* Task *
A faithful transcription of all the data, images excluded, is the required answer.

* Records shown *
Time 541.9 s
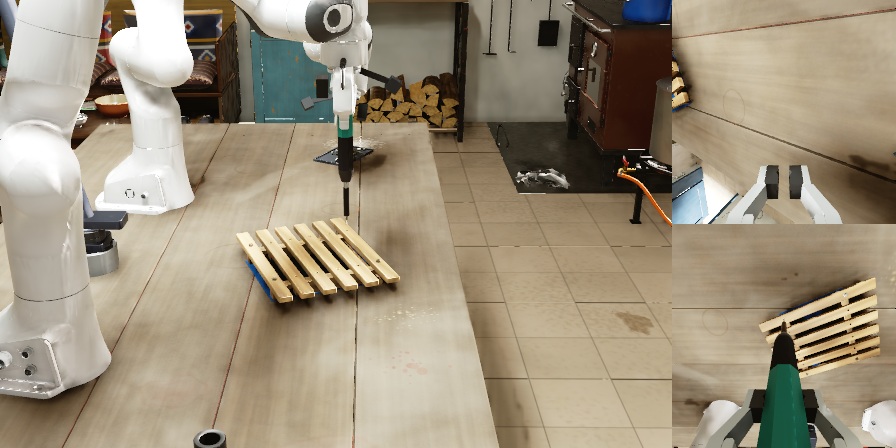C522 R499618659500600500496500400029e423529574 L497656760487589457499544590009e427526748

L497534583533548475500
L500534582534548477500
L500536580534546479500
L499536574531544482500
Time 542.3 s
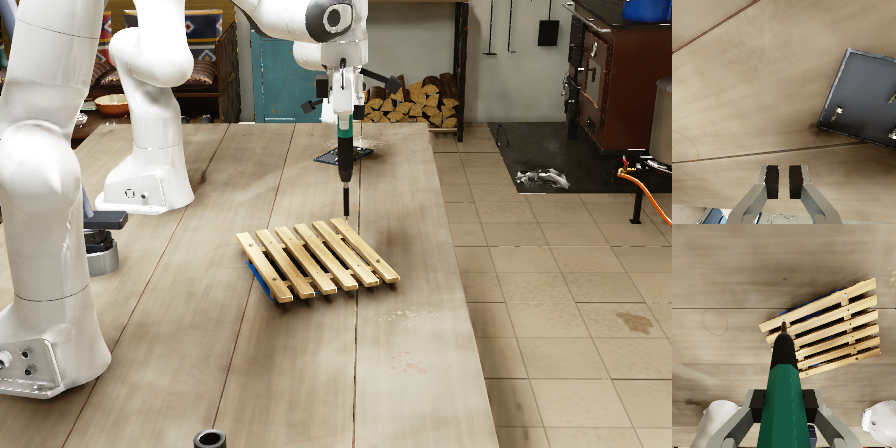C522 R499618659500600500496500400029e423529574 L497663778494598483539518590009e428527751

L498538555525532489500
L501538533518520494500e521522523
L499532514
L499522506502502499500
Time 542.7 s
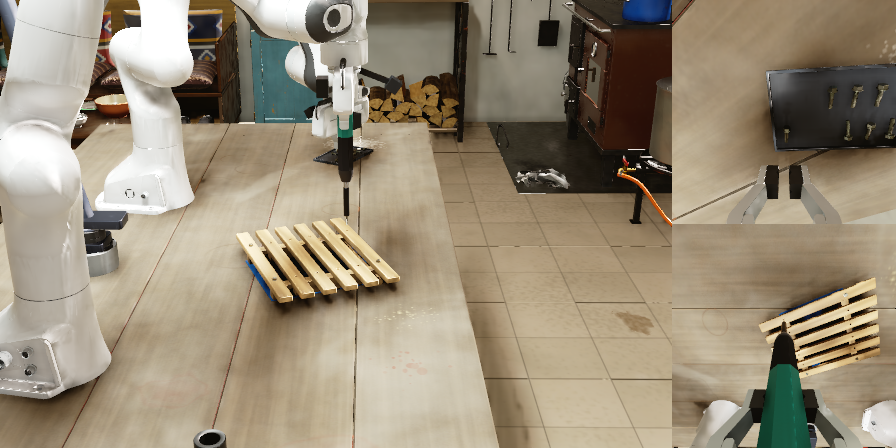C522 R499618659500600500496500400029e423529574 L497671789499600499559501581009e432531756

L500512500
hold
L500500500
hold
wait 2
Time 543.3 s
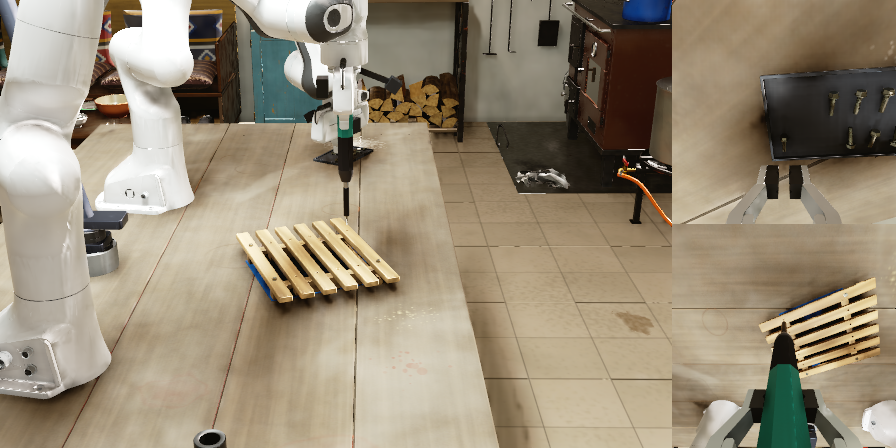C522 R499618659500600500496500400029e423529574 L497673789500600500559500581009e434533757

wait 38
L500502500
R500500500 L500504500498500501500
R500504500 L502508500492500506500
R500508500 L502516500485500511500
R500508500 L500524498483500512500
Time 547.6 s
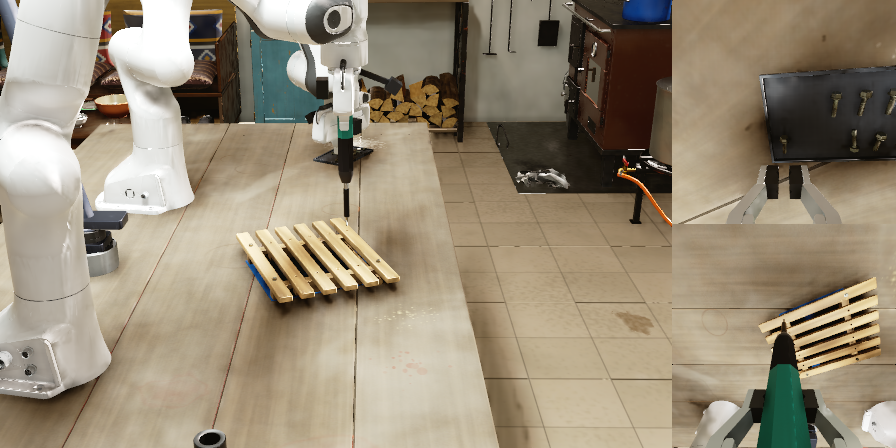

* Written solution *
Time 541.9 s
C522 R499618659500600500496500400029e423529574 L497656760487589457499544590009e427526748

L497534583533548475500
L500534582534548477500
L500536580534546479500
L499536574531544482500
Time 542.3 s
C522 R499618659500600500496500400029e423529574 L497663778494598483539518590009e428527751

L498538555525532489500
L501538533518520494500e521522523
L499532514
L499522506502502499500
Time 542.7 s
C522 R499618659500600500496500400029e423529574 L497671789499600499559501581009e432531756

L500512500
hold
L500500500
hold
wait 2
Time 543.3 s
C522 R499618659500600500496500400029e423529574 L497673789500600500559500581009e434533757

wait 38
L500502500
R500500500 L500504500498500501500
R500504500 L502508500492500506500
R500508500 L502516500485500511500
R500508500 L500524498483500512500
Time 547.6 s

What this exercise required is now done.